A lower-third graphic mysteriously appeared on the screen, a line bearing tiny labels.  After 15 seconds it disappeared, whereupon Michelle immediately explained it!  “On the screen below, you can see a timeline showing where we are in the show and what's coming up next.”

An animated bumper led to a map locating Greenbelt, Maryland.

Michelle then talked about Greenbelt while standing beside a guest whose presence she didn't explain for 30 seconds.

Later, our host read from her teleprompter, “I'm going to send it back to our friends at the Canadian Space Agency in Montreal.”   (Of course, those friends had failed to appear earlier.)  “So again: bonjour!”  She stood there for six seconds until the bumper rolled.

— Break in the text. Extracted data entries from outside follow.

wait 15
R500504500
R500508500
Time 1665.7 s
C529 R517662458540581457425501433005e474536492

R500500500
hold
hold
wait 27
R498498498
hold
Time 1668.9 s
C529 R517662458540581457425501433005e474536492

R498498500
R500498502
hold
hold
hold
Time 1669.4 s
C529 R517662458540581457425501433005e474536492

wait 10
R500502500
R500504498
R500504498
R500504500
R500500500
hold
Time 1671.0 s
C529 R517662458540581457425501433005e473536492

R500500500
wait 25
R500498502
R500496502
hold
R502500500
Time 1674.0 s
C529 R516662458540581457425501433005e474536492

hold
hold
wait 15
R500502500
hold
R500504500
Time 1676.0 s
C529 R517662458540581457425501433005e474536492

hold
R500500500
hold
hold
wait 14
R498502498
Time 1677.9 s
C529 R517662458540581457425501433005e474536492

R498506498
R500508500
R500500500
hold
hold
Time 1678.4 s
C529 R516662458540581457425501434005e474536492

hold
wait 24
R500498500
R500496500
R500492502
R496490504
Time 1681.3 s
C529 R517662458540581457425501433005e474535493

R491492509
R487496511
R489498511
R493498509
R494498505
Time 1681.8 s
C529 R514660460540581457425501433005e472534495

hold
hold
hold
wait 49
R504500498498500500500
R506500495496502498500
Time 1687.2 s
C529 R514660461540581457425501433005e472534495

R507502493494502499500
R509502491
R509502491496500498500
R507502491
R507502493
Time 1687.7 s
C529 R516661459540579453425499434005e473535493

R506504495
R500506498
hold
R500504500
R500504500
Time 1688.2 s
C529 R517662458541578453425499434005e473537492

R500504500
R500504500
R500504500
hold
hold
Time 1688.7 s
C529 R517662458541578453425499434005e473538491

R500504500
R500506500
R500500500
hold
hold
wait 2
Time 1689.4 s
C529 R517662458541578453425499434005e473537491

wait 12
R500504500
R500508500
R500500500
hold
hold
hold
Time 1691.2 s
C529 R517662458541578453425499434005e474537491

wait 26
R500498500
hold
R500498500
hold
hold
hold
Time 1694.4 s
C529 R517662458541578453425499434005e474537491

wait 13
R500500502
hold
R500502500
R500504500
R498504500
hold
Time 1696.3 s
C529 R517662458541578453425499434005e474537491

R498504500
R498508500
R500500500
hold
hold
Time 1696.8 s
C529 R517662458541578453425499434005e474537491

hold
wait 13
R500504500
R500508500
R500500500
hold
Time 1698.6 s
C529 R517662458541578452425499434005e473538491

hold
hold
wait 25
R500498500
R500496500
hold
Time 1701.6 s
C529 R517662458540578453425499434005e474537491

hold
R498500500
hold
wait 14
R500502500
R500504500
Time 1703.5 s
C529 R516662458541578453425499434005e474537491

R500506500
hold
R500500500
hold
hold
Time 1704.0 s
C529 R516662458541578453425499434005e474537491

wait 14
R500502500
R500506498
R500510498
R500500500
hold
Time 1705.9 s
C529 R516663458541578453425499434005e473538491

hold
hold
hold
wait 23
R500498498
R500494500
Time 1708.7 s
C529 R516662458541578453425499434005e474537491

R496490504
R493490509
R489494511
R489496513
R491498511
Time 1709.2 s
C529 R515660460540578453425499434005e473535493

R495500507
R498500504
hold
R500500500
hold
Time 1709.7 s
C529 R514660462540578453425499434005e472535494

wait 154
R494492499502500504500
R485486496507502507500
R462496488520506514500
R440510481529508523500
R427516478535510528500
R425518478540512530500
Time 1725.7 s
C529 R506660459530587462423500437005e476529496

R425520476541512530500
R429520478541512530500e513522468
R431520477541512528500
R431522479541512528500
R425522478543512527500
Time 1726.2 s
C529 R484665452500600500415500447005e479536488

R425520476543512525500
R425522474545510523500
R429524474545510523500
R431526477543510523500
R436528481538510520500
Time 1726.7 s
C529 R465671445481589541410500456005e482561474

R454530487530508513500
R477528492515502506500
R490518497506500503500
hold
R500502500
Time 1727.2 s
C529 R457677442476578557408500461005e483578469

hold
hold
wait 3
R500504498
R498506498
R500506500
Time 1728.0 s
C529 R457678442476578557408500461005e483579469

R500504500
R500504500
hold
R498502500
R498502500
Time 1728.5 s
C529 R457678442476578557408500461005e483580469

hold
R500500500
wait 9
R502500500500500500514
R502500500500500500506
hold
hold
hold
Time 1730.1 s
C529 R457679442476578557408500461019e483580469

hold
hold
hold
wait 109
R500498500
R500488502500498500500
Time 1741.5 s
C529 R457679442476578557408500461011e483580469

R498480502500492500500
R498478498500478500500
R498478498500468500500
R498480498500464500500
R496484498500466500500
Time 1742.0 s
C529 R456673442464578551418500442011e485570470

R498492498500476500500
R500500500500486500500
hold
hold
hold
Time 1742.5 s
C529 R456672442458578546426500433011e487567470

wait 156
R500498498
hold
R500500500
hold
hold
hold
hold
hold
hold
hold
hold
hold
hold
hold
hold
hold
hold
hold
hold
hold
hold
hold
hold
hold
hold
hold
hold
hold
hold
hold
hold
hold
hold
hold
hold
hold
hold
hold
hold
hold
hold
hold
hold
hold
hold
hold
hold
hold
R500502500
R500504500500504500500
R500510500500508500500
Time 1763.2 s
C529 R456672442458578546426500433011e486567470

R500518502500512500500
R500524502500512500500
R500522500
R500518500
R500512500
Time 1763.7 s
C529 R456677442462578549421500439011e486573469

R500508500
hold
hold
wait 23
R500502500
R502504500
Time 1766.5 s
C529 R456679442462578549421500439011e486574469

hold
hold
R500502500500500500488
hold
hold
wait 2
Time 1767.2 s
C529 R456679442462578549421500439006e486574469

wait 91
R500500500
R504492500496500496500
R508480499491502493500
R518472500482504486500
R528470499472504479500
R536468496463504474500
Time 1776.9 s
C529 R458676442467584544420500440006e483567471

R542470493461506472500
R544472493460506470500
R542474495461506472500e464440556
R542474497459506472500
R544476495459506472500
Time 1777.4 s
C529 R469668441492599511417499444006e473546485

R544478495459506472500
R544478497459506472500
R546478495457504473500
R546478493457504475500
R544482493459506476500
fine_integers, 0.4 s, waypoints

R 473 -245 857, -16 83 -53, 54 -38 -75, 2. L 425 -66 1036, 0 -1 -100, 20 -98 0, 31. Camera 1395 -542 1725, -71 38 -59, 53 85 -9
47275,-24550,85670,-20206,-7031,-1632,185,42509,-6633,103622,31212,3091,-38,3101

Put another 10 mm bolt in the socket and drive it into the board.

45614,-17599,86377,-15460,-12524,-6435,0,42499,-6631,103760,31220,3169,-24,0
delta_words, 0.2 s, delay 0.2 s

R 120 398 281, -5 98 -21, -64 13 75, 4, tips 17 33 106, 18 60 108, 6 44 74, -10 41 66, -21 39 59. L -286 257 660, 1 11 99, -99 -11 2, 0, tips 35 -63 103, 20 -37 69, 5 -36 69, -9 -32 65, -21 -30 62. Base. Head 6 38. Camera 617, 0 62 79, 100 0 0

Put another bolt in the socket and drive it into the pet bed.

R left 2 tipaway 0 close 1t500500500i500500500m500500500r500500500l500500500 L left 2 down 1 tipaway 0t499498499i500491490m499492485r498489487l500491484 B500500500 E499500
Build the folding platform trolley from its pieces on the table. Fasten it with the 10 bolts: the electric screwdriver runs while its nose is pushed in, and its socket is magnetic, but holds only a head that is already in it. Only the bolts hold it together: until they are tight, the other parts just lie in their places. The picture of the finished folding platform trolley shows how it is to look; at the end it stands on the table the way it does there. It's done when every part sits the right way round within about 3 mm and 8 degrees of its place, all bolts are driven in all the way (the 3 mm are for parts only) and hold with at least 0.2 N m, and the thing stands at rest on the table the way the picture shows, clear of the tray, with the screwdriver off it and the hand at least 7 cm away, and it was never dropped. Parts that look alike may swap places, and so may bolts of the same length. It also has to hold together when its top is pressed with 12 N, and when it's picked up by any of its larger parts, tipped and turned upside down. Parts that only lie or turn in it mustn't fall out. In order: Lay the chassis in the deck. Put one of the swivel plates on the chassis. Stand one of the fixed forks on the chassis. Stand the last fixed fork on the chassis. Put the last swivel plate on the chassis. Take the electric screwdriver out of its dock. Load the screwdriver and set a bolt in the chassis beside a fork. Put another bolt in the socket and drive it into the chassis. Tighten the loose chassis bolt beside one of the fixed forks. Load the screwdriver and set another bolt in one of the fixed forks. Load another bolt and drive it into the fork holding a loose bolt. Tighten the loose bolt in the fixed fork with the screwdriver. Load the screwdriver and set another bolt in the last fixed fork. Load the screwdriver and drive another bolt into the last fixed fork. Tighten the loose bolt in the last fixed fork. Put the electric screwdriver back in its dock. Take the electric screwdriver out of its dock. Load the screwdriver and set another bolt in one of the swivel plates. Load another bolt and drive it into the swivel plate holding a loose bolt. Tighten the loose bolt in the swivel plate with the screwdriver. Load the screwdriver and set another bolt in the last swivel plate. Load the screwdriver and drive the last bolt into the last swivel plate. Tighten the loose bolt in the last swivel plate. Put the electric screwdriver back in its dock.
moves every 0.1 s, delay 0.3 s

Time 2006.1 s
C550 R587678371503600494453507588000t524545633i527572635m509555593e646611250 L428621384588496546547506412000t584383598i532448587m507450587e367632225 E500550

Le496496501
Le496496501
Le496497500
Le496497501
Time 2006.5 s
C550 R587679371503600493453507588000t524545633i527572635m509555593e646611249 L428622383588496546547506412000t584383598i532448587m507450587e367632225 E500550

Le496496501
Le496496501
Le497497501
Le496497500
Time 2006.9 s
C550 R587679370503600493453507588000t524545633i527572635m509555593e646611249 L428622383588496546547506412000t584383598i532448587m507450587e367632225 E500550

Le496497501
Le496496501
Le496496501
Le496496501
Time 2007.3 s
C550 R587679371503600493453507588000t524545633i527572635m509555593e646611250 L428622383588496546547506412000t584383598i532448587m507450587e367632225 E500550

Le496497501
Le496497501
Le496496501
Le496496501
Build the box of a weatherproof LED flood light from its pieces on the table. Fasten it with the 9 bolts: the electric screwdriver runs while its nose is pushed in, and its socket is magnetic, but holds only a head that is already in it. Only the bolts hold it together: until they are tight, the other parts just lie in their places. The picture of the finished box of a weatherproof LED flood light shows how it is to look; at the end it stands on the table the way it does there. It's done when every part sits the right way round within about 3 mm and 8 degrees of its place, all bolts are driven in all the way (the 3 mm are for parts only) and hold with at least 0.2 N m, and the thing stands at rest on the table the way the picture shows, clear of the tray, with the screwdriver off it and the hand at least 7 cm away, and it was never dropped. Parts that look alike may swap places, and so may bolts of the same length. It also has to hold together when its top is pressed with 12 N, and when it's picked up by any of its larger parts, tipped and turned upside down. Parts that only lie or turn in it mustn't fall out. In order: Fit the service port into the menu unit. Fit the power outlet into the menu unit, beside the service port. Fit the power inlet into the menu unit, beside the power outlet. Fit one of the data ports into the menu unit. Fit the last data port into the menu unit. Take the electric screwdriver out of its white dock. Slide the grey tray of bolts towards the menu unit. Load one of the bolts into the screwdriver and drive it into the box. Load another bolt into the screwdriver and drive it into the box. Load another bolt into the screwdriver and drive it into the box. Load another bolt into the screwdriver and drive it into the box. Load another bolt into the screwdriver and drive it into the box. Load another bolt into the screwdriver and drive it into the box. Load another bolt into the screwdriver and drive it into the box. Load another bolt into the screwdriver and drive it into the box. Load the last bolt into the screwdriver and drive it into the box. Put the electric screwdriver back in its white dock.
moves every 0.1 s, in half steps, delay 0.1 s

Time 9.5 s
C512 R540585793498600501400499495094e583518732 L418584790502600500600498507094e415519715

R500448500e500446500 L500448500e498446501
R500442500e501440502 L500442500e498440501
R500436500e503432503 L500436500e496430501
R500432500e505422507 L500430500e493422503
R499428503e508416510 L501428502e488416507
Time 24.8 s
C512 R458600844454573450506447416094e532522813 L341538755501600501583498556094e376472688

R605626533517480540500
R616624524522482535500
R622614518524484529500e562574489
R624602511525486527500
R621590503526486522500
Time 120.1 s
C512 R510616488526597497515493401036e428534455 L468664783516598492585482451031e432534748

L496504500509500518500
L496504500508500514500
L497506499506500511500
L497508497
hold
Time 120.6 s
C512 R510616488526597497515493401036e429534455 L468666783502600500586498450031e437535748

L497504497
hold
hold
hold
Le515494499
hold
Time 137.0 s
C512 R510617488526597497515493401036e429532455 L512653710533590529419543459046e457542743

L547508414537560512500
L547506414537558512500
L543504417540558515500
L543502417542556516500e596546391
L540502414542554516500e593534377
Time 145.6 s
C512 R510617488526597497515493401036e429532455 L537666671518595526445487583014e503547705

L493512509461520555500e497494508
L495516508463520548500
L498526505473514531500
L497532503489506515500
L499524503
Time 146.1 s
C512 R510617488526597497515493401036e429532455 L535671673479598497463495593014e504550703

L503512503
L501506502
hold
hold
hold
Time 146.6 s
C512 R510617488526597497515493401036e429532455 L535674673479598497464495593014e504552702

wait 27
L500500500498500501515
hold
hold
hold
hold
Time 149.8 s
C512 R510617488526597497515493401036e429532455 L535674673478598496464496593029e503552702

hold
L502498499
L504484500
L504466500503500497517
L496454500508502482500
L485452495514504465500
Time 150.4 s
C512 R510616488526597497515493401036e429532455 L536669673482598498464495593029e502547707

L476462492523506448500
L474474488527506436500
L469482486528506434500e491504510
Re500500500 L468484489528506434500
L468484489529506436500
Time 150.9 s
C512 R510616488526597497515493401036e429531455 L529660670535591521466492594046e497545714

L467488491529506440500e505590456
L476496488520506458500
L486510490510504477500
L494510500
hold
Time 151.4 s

Finally we saw a silent computer screen (right).  It froze after five seconds.  So much for Canada.

Apparently NASA had foreseen this glitch; Michelle reappeared to say, “Luckily for us, we have an exoplanet expert right here, just in case that happened.”  The expert was wearing a microphone, but nobody had told the audio guy.  For 20 seconds we heard her fuzzily from other mics in the room until the audio guy found the correct fader.

After some short prerecorded features, the previously-mentioned “two more people in Maryland” finally made an appearance.

The guy on the left didn't get to talk for another six minutes.  First the gal on the right presented four additional recorded bits, one of them overlapping the last half-sentence of its scripted introduction.

She eventually got around to showing us Webb's image of a dying star surrounded by a planetary nebula.

How did this eloquent scientist describe it?  “Woof.  Wow, wow, this, this near-infrared image is — wow, the detail.  Hoo!  Huh-huh.  That — wow.”

Fortunately the guy beside her had a better explanation.

With more time to kill, more viewing parties were acknowledged.  From an ofice in Perth, Australia, there was a still picture that arrived ten seconds late.  We saw a darkened planetarium in Winnipeg, Canada.  There was another planetarium (right) in Dayton, Ohio, where the kids started to exit as soon as the lights came up.  We saw other youngsters leaving in Bangalore, India, followed by more waving audiences at JPL in Pasadena and Northrop Grumman in Redondo Beach.

Later, we went back to that watch party across campus for some final thoughts from two administrators.  The video operator was more than a minute late getting the camera's brightness level semi-adjusted.  Fortunately the director was able to substitute a different camera — without a camera operator, which meant that it couldn't zoom in when an audience member was asked to stand.

One more bobble (looking in the wrong direction) and one more self-congratulatory speech, and the hour came to an end.

The images from the space telescope were in fact extraordinary, but the TV show wasn't.  As Dr. Myers remarked, “I've seen better production values from amateurs putting home-produced videos on YouTube.  NASA doesn't get it.  It's a bit embarrassing how bad they are at it.”

In case you didn't know, television production isn't easy.

The following night, the PBS series Nova aired an hour-long documentary, years in the making, about the history of the Webb program.  The final four minutes showed most of what we had learned on Tuesday morning (though not the spectrogram), including enthusiastic comments from some of the same scientists.  As one might expect, it was much more professionally done.

NASA promises more pretty pictures every week or so.